The paper then analyses how the bound applies to different dark‑matter spins and CP properties. For scalar dark matter (real or complex) the initial state is CP‑even with J = 0; annihilation to light fermions is helicity‑suppressed, so the dominant channels are the heaviest kinematically accessible fermion or W⁺W⁻. In the fermionic case the final state must have L = 1, S = 1, allowing the bound. For Majorana fermion dark matter the initial state is CP‑odd, J = 0, and the allowed final state is L = 0, S = 0, again yielding a bound for fermion or W⁺W⁻ channels. Dirac fermion dark matter can annihilate with J = 0 or J = 1; the J = 1 channel is forbidden to γγ by the Landau‑Yang theorem, so the weakest bound comes from the J = 0 component. For real vector dark matter the initial state can have J = 0 or J = 2; the J = 0 case mirrors the scalar analysis, while J = 2 involves many (L, S) combinations, preventing a universal bound except in special kinematic limits (e.g., near the W‑mass threshold).
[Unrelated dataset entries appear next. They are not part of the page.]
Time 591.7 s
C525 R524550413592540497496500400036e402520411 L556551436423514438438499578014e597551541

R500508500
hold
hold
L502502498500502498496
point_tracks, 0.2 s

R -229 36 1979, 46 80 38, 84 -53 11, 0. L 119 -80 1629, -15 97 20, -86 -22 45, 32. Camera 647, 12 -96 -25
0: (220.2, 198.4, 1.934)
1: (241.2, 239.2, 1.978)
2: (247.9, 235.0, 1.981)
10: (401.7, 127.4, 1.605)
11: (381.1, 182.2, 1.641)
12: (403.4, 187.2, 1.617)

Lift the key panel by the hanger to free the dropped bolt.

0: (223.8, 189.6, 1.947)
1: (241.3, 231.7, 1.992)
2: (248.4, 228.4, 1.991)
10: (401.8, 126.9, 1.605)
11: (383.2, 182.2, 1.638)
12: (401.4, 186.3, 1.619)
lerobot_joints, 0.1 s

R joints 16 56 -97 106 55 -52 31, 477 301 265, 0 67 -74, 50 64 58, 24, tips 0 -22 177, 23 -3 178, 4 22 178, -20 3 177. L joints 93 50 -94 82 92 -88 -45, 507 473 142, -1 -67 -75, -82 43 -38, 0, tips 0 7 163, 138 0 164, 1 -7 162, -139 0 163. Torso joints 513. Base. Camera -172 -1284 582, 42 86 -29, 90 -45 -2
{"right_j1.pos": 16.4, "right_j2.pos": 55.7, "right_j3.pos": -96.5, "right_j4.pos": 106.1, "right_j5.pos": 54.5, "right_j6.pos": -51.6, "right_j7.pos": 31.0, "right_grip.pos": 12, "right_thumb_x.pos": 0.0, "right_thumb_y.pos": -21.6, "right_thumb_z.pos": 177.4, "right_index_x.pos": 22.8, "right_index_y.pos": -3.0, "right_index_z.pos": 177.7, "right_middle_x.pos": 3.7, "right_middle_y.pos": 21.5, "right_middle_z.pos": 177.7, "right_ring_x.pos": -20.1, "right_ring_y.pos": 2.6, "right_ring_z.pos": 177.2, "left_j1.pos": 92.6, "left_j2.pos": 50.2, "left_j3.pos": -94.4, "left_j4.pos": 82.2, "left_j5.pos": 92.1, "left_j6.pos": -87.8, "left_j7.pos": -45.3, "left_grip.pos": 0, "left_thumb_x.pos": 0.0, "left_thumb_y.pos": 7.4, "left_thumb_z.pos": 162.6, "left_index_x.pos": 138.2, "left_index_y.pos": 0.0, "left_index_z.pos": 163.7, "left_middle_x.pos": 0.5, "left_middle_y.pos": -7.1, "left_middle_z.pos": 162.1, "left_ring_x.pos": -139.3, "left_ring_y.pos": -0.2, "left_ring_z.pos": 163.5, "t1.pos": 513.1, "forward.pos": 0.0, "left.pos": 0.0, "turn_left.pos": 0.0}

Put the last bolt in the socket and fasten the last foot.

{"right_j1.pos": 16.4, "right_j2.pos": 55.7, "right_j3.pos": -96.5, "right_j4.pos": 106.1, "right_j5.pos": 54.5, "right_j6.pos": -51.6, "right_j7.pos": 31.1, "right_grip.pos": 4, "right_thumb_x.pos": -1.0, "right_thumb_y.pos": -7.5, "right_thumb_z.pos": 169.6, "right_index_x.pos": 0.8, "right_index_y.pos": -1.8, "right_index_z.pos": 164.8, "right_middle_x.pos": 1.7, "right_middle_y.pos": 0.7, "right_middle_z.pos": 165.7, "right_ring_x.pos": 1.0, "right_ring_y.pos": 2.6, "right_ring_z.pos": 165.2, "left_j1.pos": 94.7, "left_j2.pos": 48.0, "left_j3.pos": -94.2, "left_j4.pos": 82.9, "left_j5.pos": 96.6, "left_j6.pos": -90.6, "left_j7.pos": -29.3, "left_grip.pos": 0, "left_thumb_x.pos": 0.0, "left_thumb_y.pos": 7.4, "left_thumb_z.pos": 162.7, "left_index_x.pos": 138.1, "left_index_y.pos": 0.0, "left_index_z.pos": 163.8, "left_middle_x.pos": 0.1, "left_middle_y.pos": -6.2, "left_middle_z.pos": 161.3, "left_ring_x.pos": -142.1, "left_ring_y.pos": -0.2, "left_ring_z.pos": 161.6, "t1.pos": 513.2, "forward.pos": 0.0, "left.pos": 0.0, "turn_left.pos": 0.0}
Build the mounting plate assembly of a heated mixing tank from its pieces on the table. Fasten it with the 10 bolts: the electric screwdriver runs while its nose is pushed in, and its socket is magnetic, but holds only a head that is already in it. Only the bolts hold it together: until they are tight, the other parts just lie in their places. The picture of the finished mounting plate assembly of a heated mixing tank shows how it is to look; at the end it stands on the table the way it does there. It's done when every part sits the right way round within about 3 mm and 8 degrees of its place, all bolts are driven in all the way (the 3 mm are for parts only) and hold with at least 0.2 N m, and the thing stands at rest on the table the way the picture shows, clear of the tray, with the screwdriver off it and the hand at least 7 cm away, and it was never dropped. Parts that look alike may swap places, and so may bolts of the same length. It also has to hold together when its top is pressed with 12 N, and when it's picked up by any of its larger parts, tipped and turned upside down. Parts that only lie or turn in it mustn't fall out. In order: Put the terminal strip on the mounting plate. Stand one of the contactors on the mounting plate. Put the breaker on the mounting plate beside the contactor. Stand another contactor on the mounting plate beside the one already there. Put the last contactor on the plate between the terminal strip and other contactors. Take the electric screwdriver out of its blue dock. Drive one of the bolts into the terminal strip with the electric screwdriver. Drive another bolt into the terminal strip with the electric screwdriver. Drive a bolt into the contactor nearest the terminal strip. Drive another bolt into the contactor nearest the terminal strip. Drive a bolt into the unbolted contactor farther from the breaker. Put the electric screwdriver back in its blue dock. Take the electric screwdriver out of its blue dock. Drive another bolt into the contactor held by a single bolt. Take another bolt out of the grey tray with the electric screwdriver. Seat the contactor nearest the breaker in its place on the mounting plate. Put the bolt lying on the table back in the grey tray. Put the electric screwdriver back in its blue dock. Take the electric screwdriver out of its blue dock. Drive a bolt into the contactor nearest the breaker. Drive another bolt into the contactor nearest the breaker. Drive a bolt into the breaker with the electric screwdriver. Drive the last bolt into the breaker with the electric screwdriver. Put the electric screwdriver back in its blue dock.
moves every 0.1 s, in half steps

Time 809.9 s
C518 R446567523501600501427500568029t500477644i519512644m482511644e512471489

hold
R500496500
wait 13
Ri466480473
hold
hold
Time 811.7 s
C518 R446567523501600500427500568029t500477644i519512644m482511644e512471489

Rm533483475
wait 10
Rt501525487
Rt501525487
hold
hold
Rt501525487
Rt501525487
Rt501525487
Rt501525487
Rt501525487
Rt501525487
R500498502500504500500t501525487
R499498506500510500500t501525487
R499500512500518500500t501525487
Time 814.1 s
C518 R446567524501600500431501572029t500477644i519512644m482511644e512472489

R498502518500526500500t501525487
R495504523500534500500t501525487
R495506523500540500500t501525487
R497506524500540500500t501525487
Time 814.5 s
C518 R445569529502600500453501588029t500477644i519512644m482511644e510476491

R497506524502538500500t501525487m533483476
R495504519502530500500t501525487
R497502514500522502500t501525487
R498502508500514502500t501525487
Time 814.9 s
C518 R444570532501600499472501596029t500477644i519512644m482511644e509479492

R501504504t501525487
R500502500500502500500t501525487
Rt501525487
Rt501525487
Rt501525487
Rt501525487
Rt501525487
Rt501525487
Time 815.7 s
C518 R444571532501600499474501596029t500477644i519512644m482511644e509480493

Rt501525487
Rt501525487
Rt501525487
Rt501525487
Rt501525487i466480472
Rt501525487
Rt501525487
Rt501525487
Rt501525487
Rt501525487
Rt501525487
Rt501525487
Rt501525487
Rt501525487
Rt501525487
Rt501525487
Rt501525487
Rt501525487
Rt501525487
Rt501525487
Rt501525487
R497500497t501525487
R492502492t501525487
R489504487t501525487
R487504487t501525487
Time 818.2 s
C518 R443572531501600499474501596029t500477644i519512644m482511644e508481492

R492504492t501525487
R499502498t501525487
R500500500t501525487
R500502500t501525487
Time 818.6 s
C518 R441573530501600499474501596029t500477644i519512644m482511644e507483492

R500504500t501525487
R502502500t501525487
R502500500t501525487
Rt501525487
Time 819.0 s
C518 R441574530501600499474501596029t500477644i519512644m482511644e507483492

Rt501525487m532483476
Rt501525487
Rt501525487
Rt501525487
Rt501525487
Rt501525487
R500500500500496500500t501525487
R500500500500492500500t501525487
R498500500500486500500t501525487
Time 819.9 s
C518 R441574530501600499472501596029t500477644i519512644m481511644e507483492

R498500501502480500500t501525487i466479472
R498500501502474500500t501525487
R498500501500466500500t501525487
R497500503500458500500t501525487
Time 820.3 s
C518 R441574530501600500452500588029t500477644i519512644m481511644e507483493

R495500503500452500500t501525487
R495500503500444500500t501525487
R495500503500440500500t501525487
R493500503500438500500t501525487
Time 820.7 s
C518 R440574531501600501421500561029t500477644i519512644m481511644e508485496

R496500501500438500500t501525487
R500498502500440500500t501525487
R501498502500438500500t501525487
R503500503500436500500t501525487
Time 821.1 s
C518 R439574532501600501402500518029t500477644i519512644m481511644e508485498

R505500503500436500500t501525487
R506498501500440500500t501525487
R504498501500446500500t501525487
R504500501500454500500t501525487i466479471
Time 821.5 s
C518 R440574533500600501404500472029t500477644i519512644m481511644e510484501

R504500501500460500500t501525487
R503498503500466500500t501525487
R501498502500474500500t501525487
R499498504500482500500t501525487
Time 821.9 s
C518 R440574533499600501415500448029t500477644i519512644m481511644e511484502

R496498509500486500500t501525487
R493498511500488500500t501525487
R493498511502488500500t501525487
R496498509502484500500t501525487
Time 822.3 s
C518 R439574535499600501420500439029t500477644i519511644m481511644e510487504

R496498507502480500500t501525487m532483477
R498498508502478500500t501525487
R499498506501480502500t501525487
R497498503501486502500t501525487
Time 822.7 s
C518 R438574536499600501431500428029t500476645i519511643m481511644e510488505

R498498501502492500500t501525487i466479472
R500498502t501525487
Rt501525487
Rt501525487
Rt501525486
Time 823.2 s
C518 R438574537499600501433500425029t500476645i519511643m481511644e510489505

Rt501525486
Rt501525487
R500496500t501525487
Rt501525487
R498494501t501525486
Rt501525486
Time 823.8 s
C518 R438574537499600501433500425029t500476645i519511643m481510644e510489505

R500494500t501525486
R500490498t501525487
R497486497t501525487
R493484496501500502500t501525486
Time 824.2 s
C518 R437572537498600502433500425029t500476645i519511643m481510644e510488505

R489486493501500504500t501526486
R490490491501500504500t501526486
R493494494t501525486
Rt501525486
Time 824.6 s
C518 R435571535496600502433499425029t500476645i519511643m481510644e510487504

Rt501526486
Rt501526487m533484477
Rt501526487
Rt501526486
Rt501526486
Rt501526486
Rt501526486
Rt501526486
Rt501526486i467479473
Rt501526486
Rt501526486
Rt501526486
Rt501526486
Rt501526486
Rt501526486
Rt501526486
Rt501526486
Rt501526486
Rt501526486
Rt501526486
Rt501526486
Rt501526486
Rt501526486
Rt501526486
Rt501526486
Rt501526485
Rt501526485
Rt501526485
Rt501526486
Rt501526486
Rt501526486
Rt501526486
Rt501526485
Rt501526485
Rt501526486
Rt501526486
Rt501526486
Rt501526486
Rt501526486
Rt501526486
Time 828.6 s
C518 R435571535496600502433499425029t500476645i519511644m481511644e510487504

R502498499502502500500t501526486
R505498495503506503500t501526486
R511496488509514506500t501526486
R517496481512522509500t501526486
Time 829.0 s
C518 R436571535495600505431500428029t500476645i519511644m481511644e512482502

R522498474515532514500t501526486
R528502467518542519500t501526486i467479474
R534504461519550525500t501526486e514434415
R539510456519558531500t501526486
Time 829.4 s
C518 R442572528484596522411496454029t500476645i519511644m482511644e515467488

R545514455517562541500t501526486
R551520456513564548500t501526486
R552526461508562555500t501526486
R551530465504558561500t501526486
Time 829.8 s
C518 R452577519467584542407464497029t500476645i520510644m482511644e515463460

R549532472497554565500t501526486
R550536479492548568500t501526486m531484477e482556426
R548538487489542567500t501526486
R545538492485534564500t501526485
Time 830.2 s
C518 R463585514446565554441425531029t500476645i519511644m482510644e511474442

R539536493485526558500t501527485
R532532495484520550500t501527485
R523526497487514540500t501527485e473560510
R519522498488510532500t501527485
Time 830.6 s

Having established the theoretical framework, the authors apply it to real data. Using the Fermi‑LAT measurements of both line searches and diffuse gamma‑ray fluxes, they compute Γ_im/Γ for several SM final states (b b̄, t t̄, W⁺W⁻, etc.) and translate the line‑search limits into upper limits on σ(χχ → X X̄). The resulting constraints are consistent with, and in many cases reproduce, the known limits obtained in specific models such as the Minimal Supersymmetric Standard Model (MSSM), Universal Extra Dimensions (UED), and the Littlest Higgs model with T‑parity.

In summary, the work provides a robust, model‑independent lower bound on the strength of gamma‑ray lines relative to the continuum for a wide class of WIMP scenarios. By grounding the bound in SM loop calculations and unitarity, it sidesteps uncertainties associated with unknown new‑physics particles in the loop. The methodology can be directly applied to any dark‑matter model that annihilates dominantly into a single SM final state via s‑wave, CP‑conserving processes, offering a powerful tool for interpreting current and future gamma‑ray observations.